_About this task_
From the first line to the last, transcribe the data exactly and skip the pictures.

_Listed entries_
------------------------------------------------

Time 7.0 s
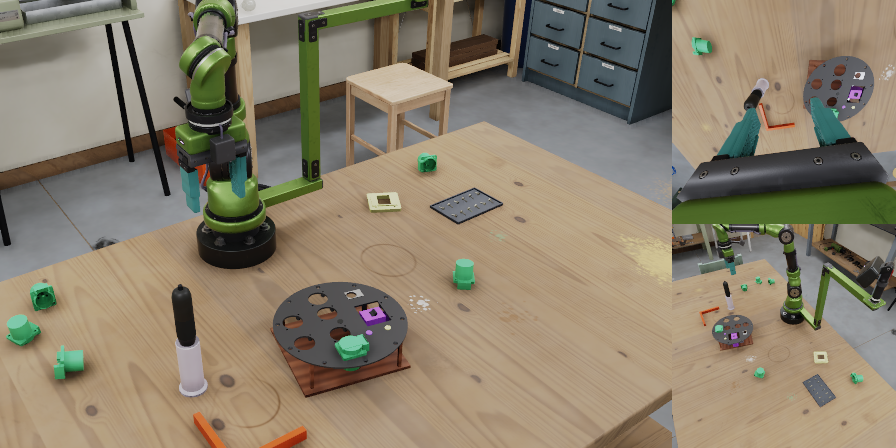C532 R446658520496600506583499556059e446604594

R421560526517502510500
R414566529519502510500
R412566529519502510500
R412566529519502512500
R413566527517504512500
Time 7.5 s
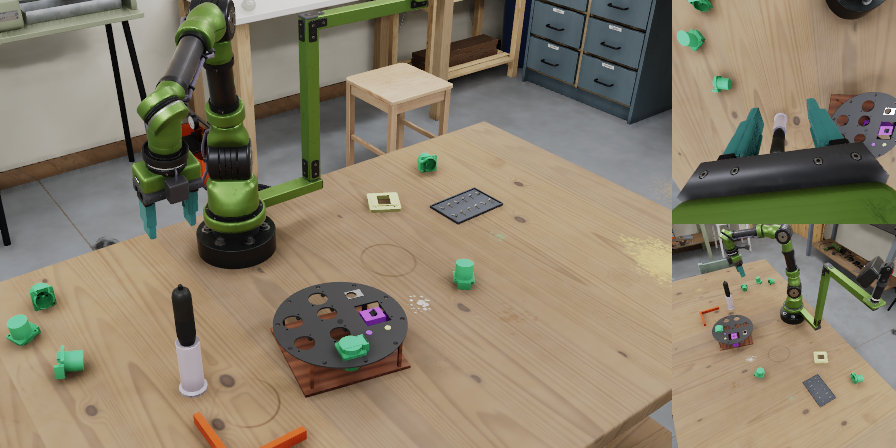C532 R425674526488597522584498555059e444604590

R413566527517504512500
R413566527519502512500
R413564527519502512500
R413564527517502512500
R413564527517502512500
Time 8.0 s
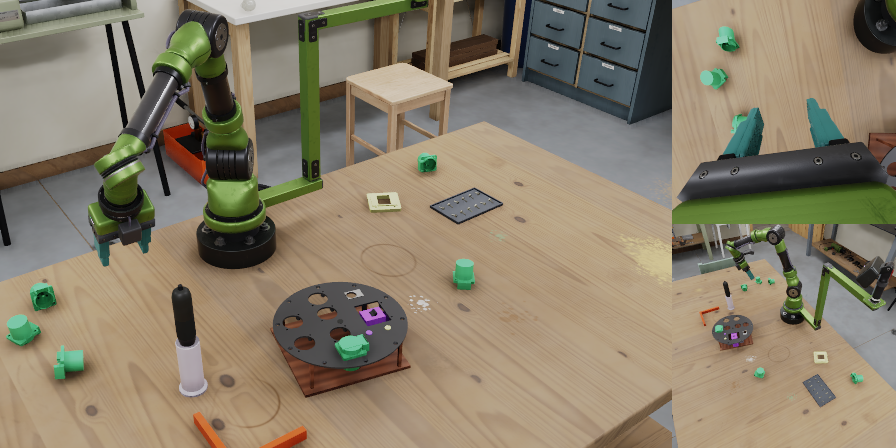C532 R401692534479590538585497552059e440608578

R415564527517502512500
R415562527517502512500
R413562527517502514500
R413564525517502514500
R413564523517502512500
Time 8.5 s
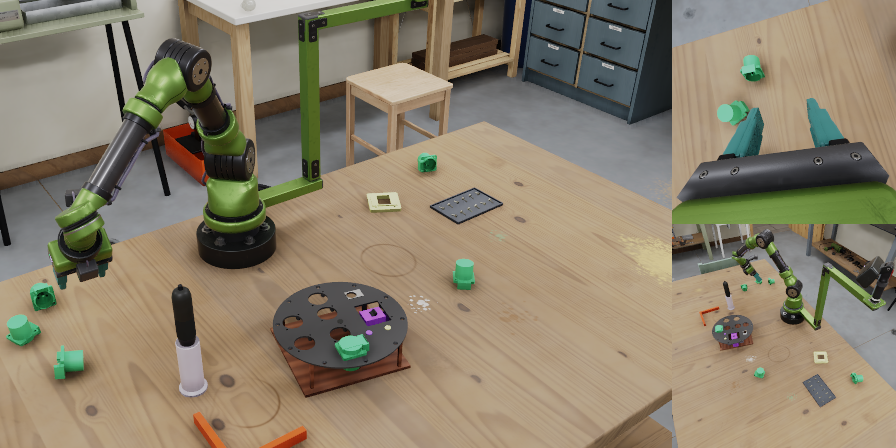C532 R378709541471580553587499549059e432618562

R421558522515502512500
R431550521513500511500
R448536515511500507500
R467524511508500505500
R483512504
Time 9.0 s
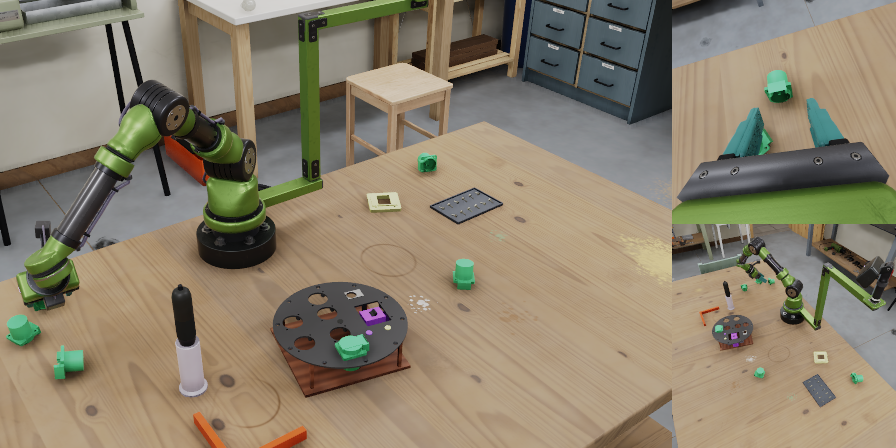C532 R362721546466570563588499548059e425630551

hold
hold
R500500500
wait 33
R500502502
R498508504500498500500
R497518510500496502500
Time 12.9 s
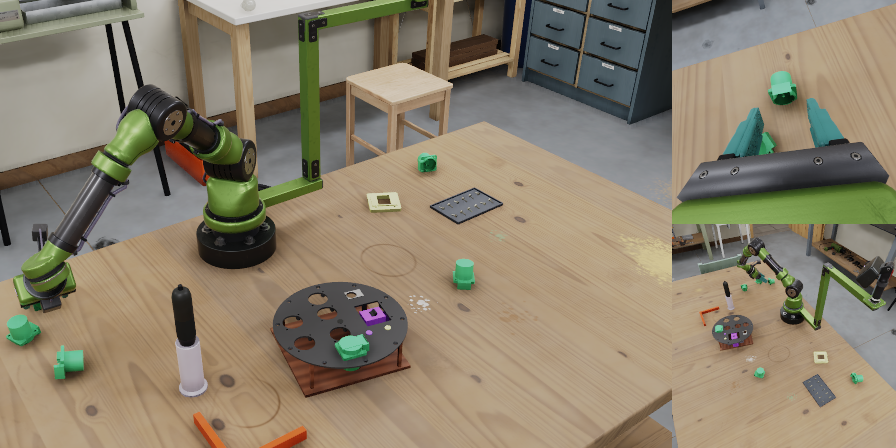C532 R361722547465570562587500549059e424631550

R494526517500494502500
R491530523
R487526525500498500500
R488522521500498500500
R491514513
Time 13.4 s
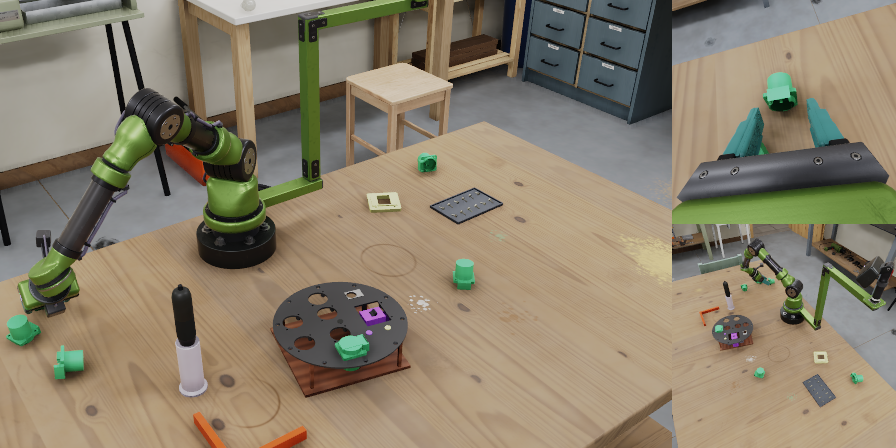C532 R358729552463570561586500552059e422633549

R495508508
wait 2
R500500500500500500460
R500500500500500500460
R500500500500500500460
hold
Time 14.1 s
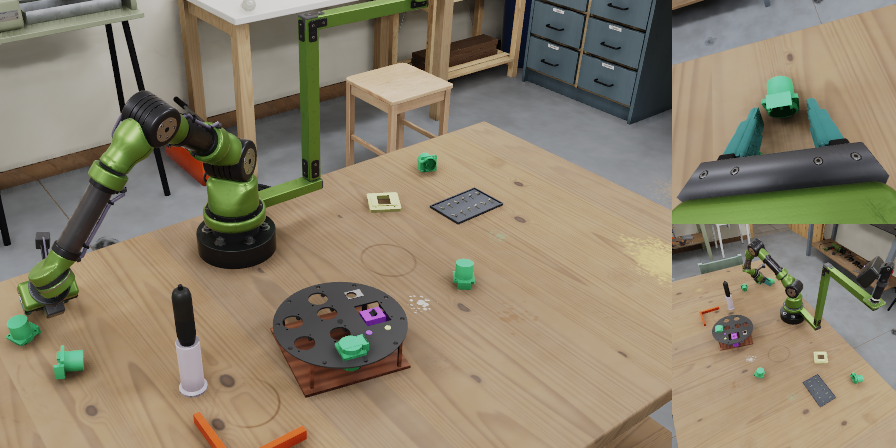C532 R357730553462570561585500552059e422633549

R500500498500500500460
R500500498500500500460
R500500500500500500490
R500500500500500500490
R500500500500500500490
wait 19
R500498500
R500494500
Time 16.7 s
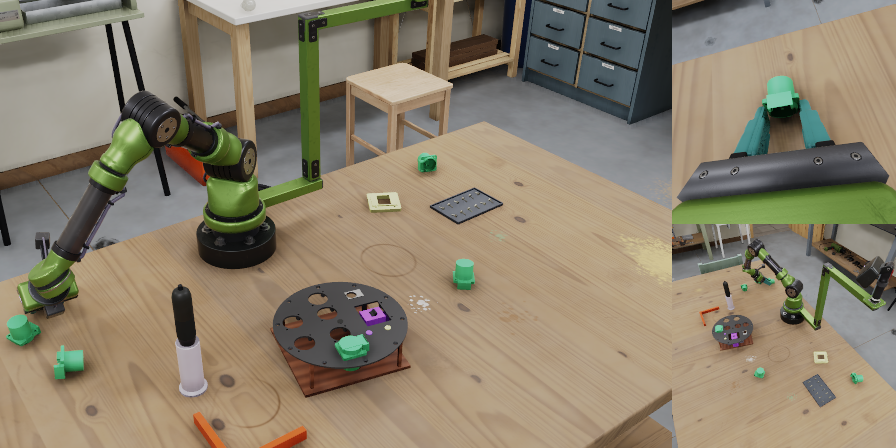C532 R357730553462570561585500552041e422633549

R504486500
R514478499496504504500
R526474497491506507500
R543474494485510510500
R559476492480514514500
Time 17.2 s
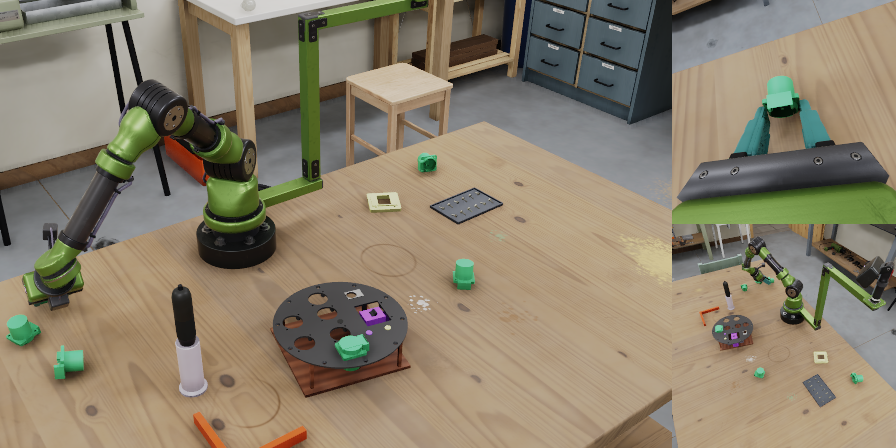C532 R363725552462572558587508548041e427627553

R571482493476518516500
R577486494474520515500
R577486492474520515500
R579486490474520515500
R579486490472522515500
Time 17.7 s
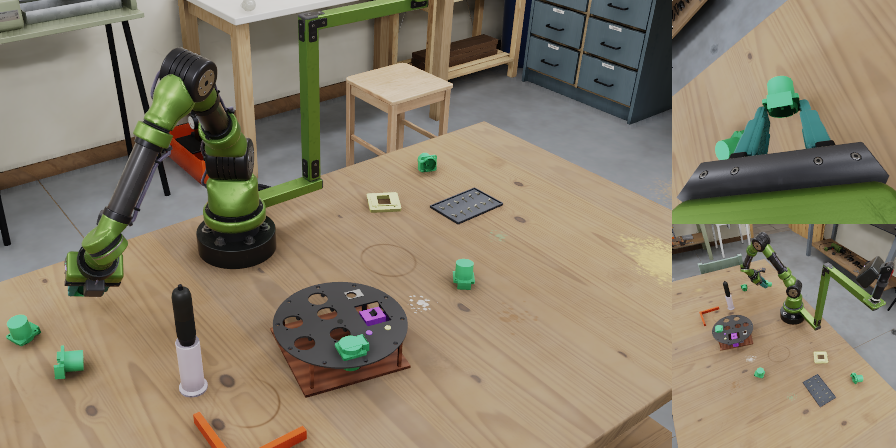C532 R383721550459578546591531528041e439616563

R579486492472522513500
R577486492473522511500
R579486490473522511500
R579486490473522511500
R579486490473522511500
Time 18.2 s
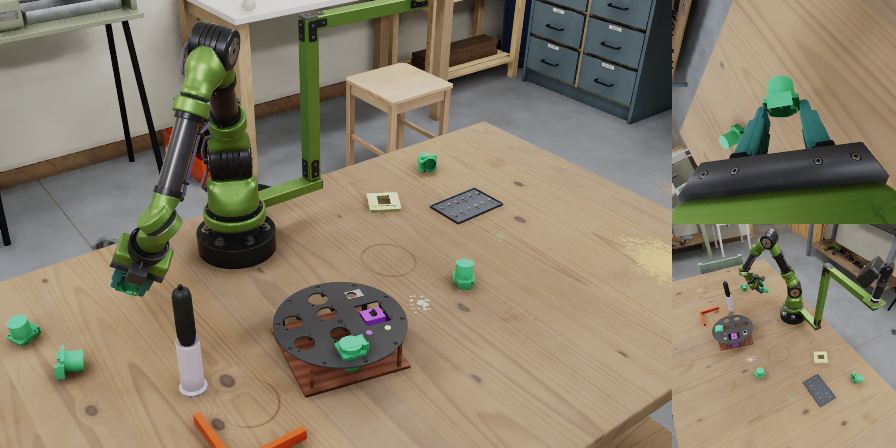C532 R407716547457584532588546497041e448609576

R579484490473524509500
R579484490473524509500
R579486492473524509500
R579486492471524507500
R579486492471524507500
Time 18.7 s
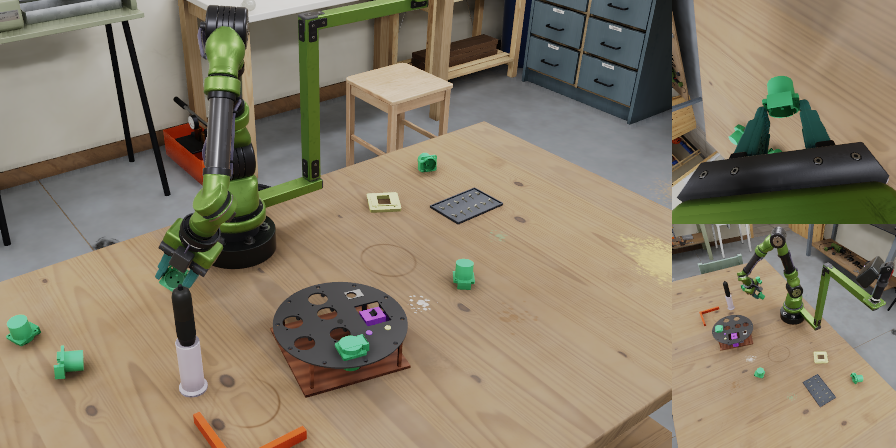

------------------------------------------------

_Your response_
Time 7.0 s
C532 R446658520496600506583499556059e446604594

R421560526517502510500
R414566529519502510500
R412566529519502510500
R412566529519502512500
R413566527517504512500
Time 7.5 s
C532 R425674526488597522584498555059e444604590

R413566527517504512500
R413566527519502512500
R413564527519502512500
R413564527517502512500
R413564527517502512500
Time 8.0 s
C532 R401692534479590538585497552059e440608578

R415564527517502512500
R415562527517502512500
R413562527517502514500
R413564525517502514500
R413564523517502512500
Time 8.5 s
C532 R378709541471580553587499549059e432618562

R421558522515502512500
R431550521513500511500
R448536515511500507500
R467524511508500505500
R483512504
Time 9.0 s
C532 R362721546466570563588499548059e425630551

hold
hold
R500500500
wait 33
R500502502
R498508504500498500500
R497518510500496502500
Time 12.9 s
C532 R361722547465570562587500549059e424631550

R494526517500494502500
R491530523
R487526525500498500500
R488522521500498500500
R491514513
Time 13.4 s
C532 R358729552463570561586500552059e422633549

R495508508
wait 2
R500500500500500500460
R500500500500500500460
R500500500500500500460
hold
Time 14.1 s
C532 R357730553462570561585500552059e422633549

R500500498500500500460
R500500498500500500460
R500500500500500500490
R500500500500500500490
R500500500500500500490
wait 19
R500498500
R500494500
Time 16.7 s
C532 R357730553462570561585500552041e422633549

R504486500
R514478499496504504500
R526474497491506507500
R543474494485510510500
R559476492480514514500
Time 17.2 s
C532 R363725552462572558587508548041e427627553

R571482493476518516500
R577486494474520515500
R577486492474520515500
R579486490474520515500
R579486490472522515500
Time 17.7 s
C532 R383721550459578546591531528041e439616563

R579486492472522513500
R577486492473522511500
R579486490473522511500
R579486490473522511500
R579486490473522511500
Time 18.2 s
C532 R407716547457584532588546497041e448609576

R579484490473524509500
R579484490473524509500
R579486492473524509500
R579486492471524507500
R579486492471524507500
Time 18.7 s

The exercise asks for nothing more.